UNITED STATES DISTRICT COURT FOR THE DISTRICT OF NEW JERSEY
November 6, 2009
REICHHOLD, INC., PLAINTIFF,
UNITED STATES METALS REFINING COMPANY, CYPRUS AMAX MINERALS COMPANY, ET AL. DEFENDANTS.
This matter comes before the Court on motion [Dkt. Entry 268] for Taxation of Costs by Plaintiff Reichhold ("Reichhold") pursuant to Federal Rule of Civil Procedure 54(d) and Local Civil Rule 54.1. United States Metals Refining Company ("USMRC") has filed opposition to Reichhold's motion.
Reichhold, Inc., commenced this action on January 31, 2003, requesting legal and declaratory relief against USMRC pursuant to the Comprehensive Environmental Response, Compensation and Liability Act ("CERCLA"), 42 U.S.C. §§ 9601-9675.

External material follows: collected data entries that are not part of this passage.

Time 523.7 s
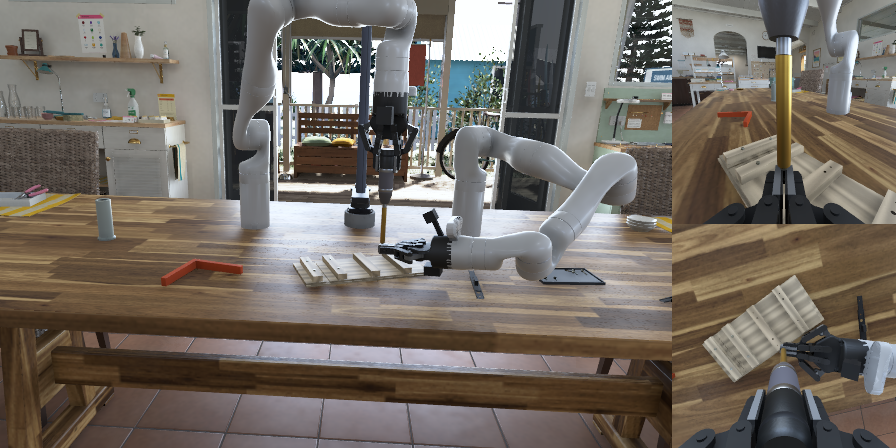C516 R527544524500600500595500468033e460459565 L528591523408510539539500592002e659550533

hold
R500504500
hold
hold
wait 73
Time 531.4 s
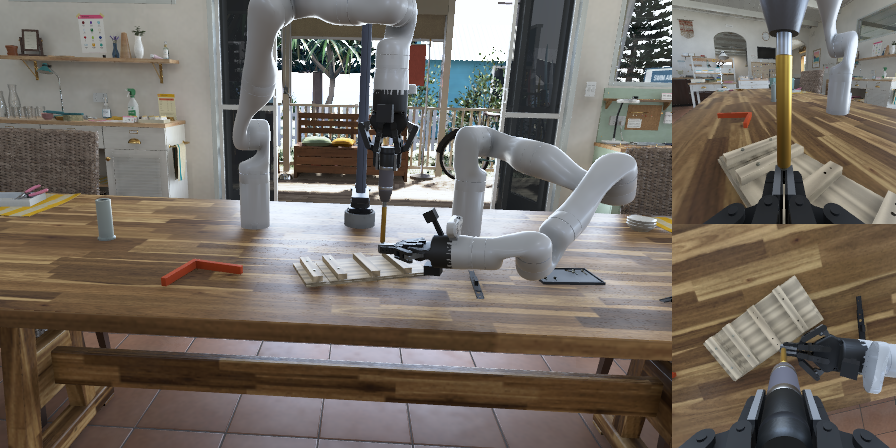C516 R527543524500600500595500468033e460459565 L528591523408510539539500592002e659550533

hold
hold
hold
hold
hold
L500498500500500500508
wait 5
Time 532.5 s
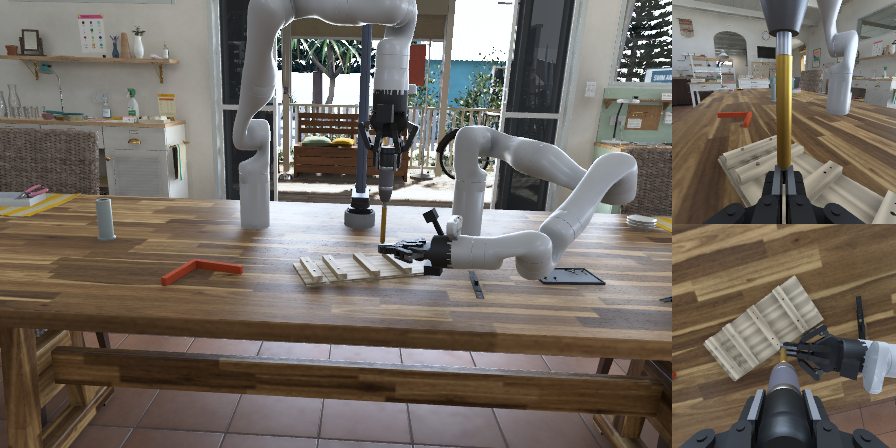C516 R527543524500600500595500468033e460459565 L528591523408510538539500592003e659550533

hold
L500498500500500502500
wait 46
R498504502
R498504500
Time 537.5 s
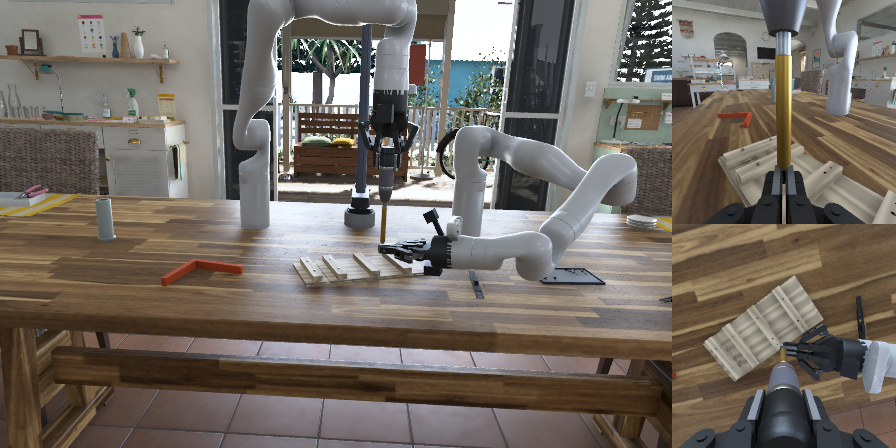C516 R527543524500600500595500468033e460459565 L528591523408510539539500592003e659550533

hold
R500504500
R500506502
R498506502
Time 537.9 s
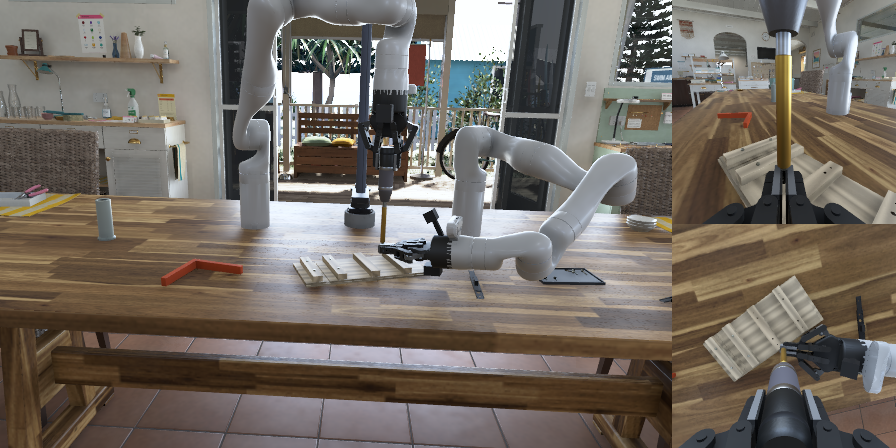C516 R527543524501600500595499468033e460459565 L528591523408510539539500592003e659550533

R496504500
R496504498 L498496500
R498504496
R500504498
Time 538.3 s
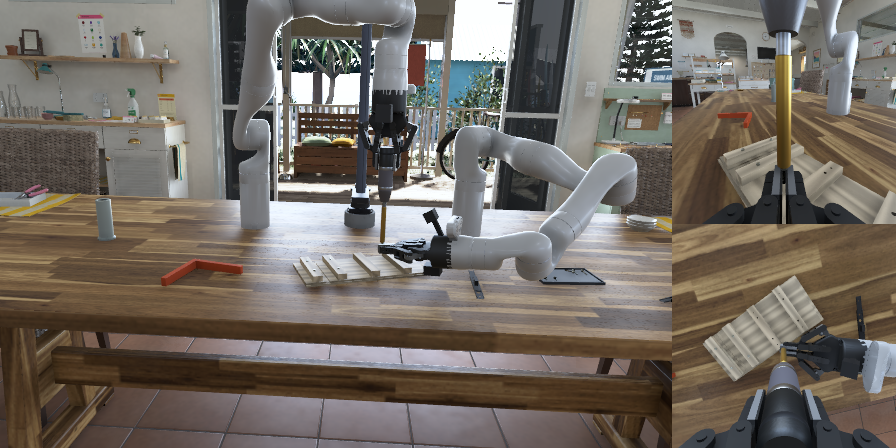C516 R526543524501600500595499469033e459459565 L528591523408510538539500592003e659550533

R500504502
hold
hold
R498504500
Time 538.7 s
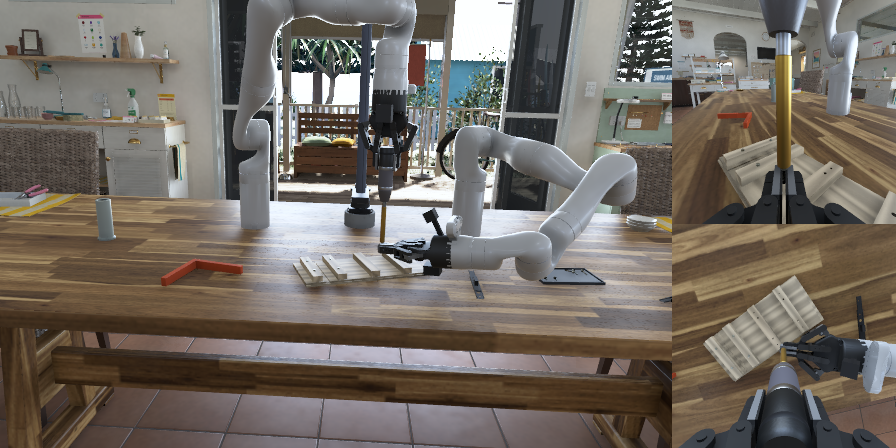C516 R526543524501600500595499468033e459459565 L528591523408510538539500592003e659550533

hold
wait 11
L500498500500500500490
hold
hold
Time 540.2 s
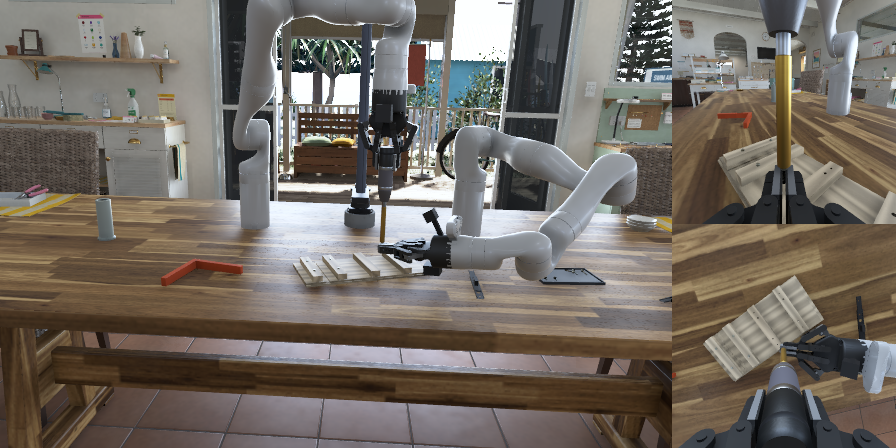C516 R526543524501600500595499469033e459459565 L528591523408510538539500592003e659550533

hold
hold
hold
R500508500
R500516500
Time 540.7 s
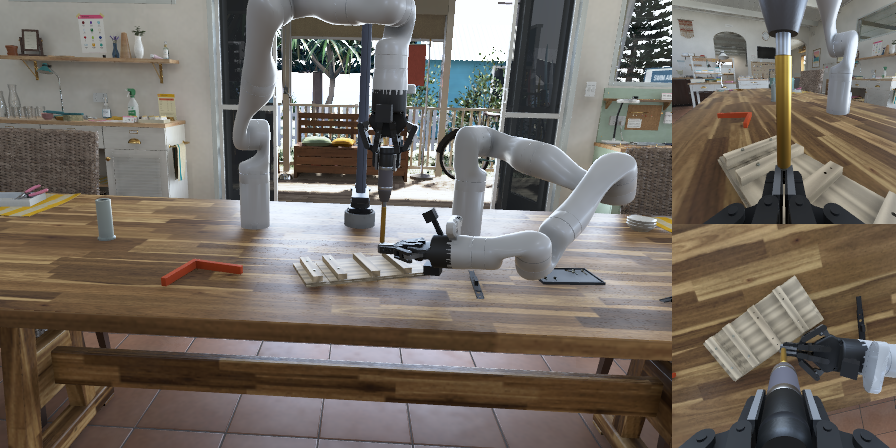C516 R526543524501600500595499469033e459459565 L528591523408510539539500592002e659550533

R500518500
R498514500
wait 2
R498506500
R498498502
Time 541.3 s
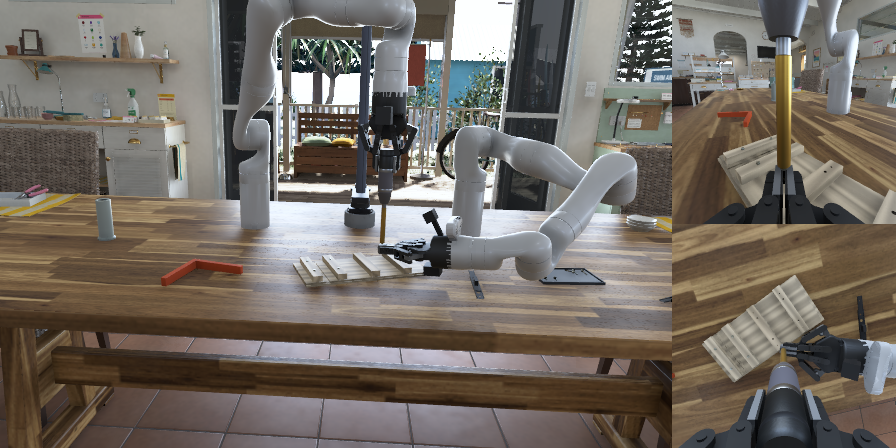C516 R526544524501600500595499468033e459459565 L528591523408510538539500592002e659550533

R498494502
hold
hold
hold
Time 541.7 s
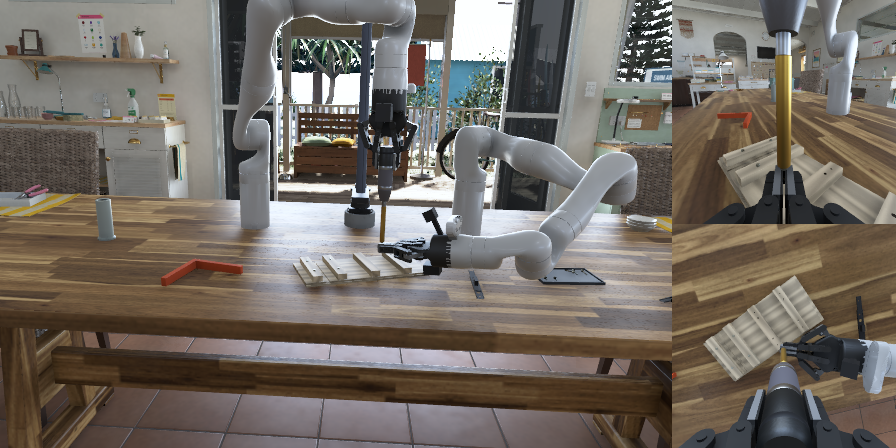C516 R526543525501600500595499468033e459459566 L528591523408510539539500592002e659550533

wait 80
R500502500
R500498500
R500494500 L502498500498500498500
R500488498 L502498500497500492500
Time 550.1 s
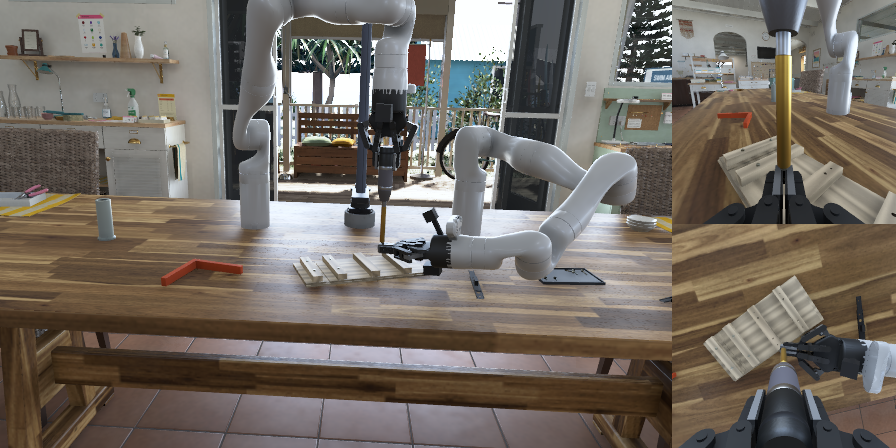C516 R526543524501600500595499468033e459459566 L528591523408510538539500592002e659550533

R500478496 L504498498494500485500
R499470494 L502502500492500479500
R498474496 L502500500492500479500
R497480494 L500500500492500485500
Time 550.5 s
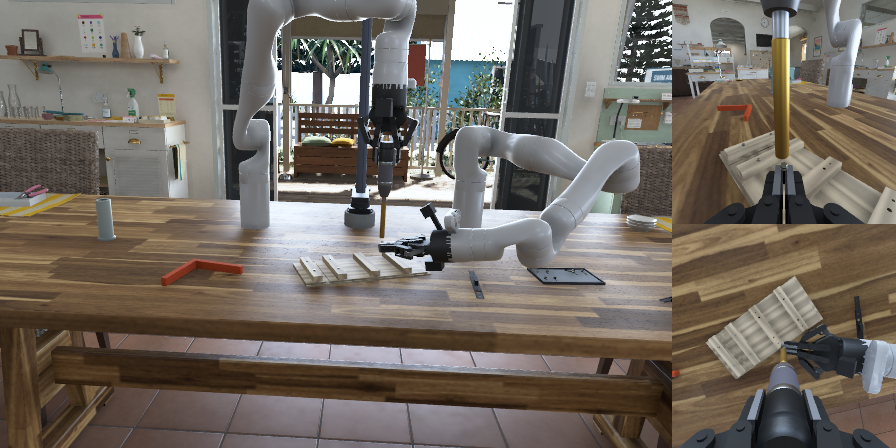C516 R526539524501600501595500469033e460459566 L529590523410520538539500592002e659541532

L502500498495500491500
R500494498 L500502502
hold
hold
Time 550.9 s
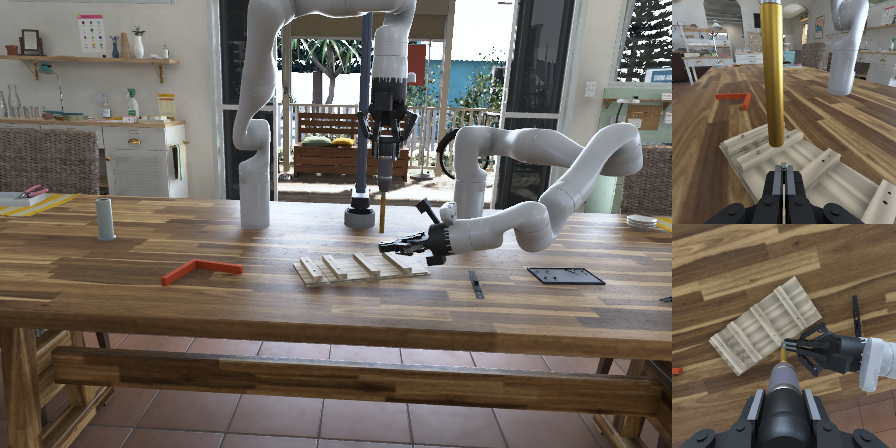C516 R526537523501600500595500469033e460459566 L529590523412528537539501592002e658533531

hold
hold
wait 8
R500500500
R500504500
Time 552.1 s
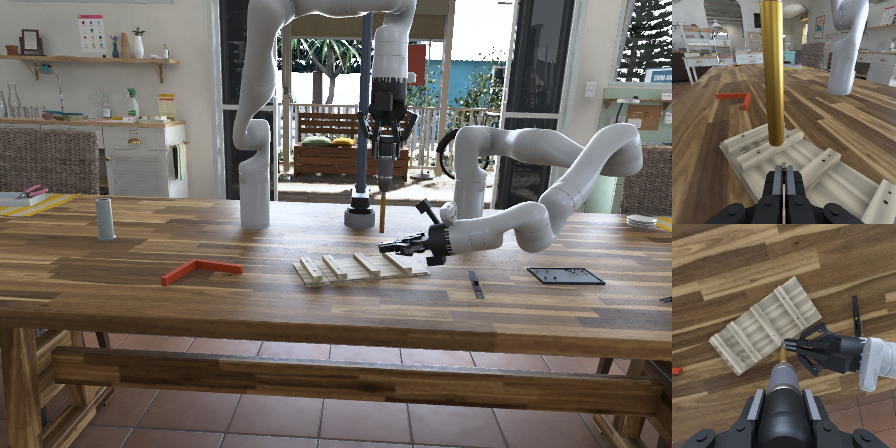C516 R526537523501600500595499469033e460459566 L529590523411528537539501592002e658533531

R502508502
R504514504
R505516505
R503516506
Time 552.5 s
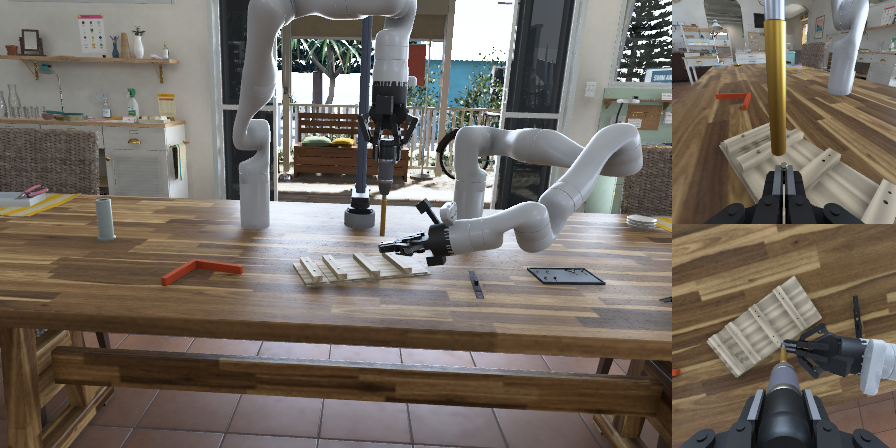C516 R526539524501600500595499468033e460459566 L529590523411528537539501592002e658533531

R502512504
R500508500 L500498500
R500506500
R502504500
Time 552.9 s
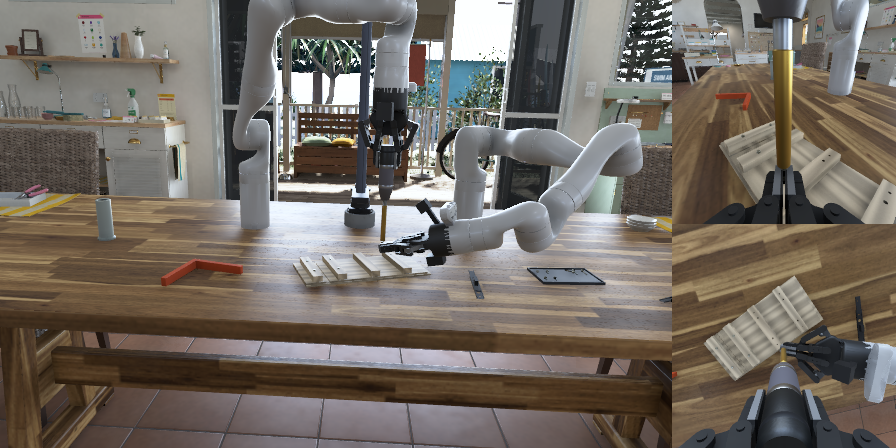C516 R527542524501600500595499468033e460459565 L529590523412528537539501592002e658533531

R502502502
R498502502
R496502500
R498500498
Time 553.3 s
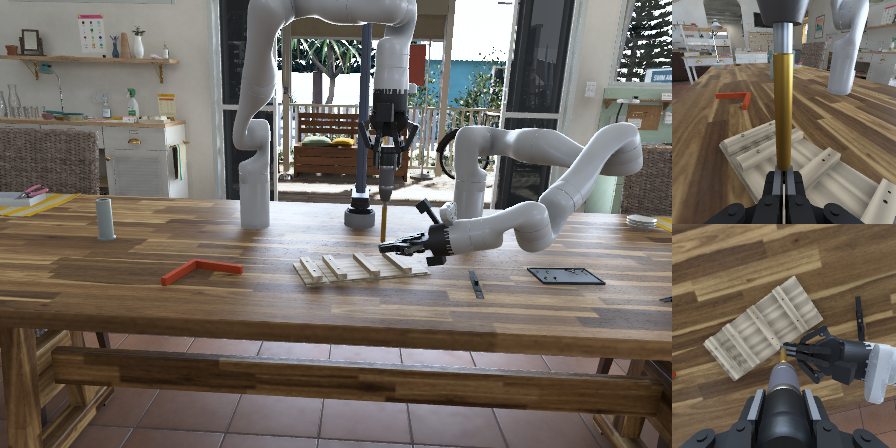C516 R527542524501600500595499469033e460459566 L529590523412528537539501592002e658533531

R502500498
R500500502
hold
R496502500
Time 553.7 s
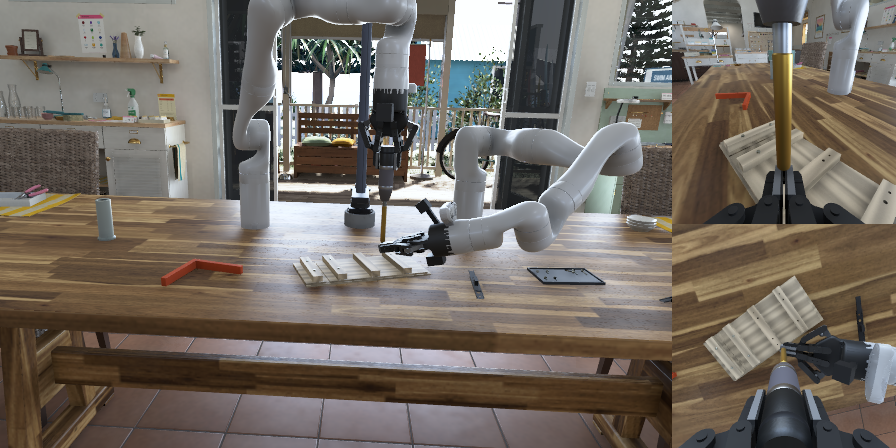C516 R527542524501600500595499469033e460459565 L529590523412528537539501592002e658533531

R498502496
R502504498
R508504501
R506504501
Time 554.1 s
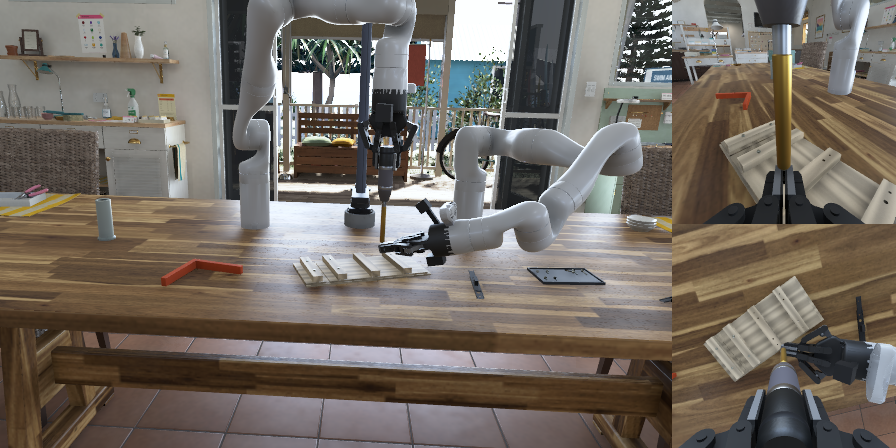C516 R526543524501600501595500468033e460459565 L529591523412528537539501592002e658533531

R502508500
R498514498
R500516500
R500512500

The trial in this matter took place during the period of January 22 to March 4, 2009. The case was tried without a jury for eighteen days. The Court entered final judgment in this matter on June 22, 2009 [Dkt. Entry 267] in favor of Reichhhold, Inc., and against Defendants United States Metal Refining Company, Cyprus Amax Minerals Company, Amax Realty Development, Inc., Amax Copper, Inc., and Amax, Inc. The parties appealed to the United States Court of Appeals. That Court entered an order on October 2, 2009 dismissing the appeals in this matter.
I. Standard Awarding Costs
Under Federal Rule of Civil Procedure 54(d), a prevailing party is entitled to costs unless the court otherwise directs.*fn1
Rule 54(d)(1) creates a "'strong presumption' that costs are to be awarded to the prevailing party." In re Paoli R.R. Yard PCB Litig., 221 F.3d 449, 462 (quoting 10 MOORE'S FEDERAL PRACTICE § 54.101, at 54-149); see also Delta Air Lines, Inc. v. August, 450 U.S. 346, 352 (1981). If an order or judgment is silent as to costs, as it is in this matter, the natural reading of Rule 54(d) would lead one to conclude that a judgment or order allows costs because the Court had not "otherwise directed." Congregation of the Passion, Holy Cross Province v. Touche, Ross & Co., 854 F. 2d 219, 221 (7th Cir. 1988).
a) Prevailing Party
Reichhold asserted six claims at trial and only prevailed on four of them; therefore, according to USMRC, costs should be apportioned or entitled to costs for claims on which Reichhold prevailed. (Greenberg Opp'n to motion to tax costs.) USMRC's argument is incorrect. A party is a prevailing party when that party succeeds on "any significant issue in litigation which achieved some of the benefit sought in bringing the suit." Hensley v. Eckerhart, 461 U.S. 424, 433 (1983).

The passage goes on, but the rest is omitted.